Casado pela segunda vez, 43 anos, funcionário público, morador de Planaltina, Joel aceitou falar ao Correio. "Eu ajudei no que pude. E acho que fiz a coisa certa. Elas eram felizes. No começo, não entendi a relação das duas, mas depois percebi que era uma coisa normal", ele diz. "Quando nasceu a menina, a gente quis registrar no nome de nós duas, mas a Justiça não aceitou. Aí, o Joel colocou o nome dele na certidão das duas crianças", conta Aparecida. Os filhos da companheira, voluntariamente, passaram a chamar Aparecida de mãe; e a mãe, de Piozinho.

Ação judicial
E mais uma vez a Justiça esbarrou na vida de Aparecida. Com a morte da companheira, ela procurou a Defensoria Pública do DF. A defensora Emmanuela Furtado, 37, casada, três filhos, ouviu a história daquela mulher. Comoveu-se com a luta de Aparecida. E protocolou, na sexta e na última segunda-feira, na 2ª Vara de Família do Tribunal de Justiça do DF, duas ações. Uma que trata da guarda das crianças da companheira (Aparecida seria a responsável, de fato e de direito, pelas crianças); e a outra, do reconhecimento da união estável post mortem (tornando a companheira herdeira de Lenilde e assegurando-lhe a pensão para seus filhos). "Se não há lei que regulamente essas situações, cabe ao Judiciário fazer com elas existam." E observa: "Os tempos mudaram, a sociedade mudou e provou que essas histórias existem. O juízes não podem se furtar a isso". O processo corre em segredo de Justiça.

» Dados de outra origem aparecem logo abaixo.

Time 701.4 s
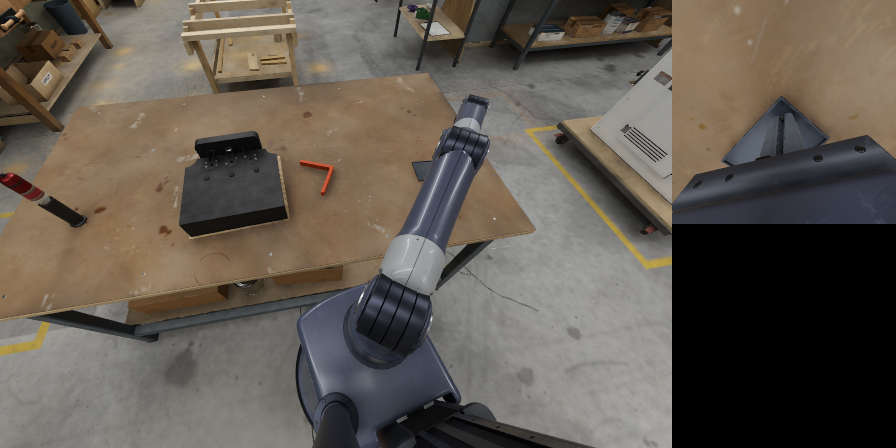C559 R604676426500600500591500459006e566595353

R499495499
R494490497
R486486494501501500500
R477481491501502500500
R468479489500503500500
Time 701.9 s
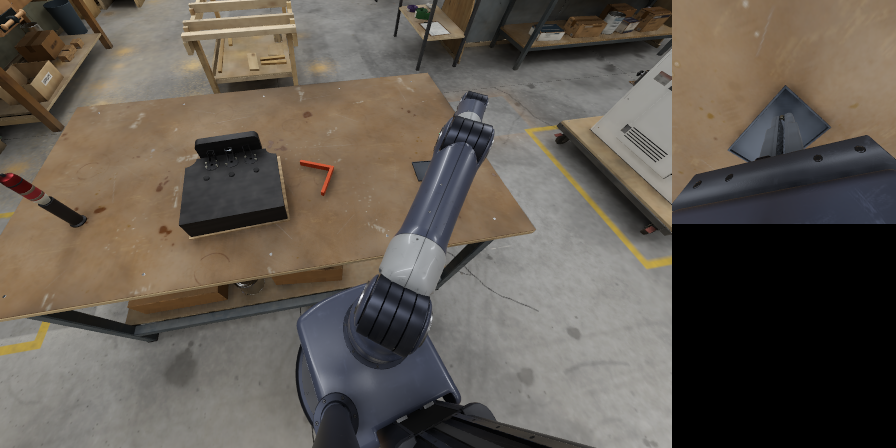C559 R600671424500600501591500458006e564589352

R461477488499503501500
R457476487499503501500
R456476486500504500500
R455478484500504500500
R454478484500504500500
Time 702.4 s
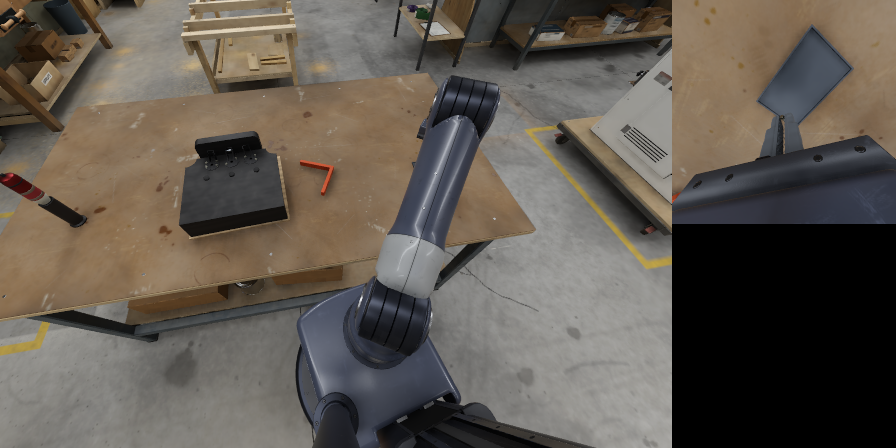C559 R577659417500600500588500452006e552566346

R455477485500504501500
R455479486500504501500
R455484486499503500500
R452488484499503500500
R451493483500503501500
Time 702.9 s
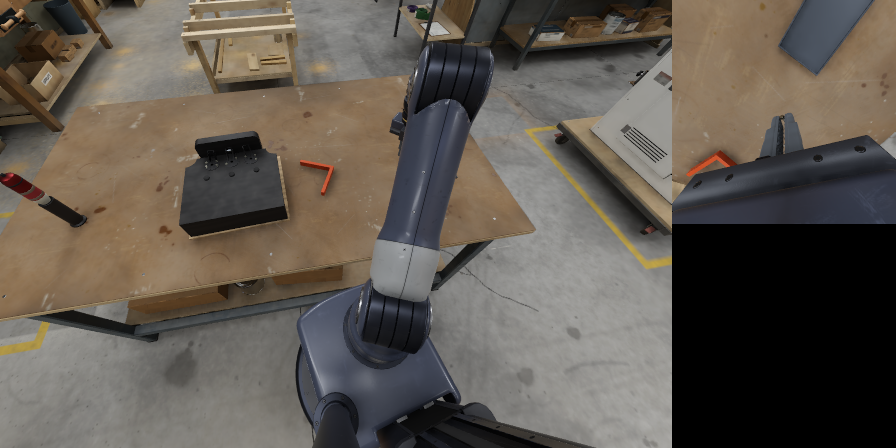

Joel, a quem caberia a guarda dos filhos, concordou, em documento anexado à ação, que as crianças devem ficar com Aparecida. "Elas eram uma família. Eu não tenho direito de ir contra isso". Em lágrimas, Aparecida, que passou um ano se curando de uma depressão e cuidando da companheira já doente, conta: "Fui à escola onde as crianças estudam e o secretário disse: 'Isso é uma vergonha! Como é que pode, duas crianças sendo criadas por um sapatão'. Eu chorei e fui à delegacia. A escola afastou ele". Por que entrou na Justiça? "Não foi pela pensão. Só entrei pra não perder meus filhos."

Ainda com os olhos marejados, ela se lembra da companheira: "Foi a Lenilde quem me incentivou a estudar. Eu não sabia ler nem escrever. Ela me falou das coisas da vida. Me mostrou o mundo. O pouco que sei hoje devo a ela. Foi a pessoa mais sagrada que Deus colocou na minha vida. Ela me mostrou que nossa história não era pecado nem crime. Hoje, sem ela, só sinto tristeza e saudade". Nesse instante, a filha mais velha de Lenilde, a menininha de 10 anos, diz que está na hora de ir para a escola. Ela e o irmãozinho pegam a mochila e beijam a "mãe". Na sala de paredes verdes, os retratos onde Lenilde aparece sorrindo. As festas, os aniversários, os sonhos, as lembranças. As fotografias de uma família. O lar construído pelas duas. Uma história de amor incondicional.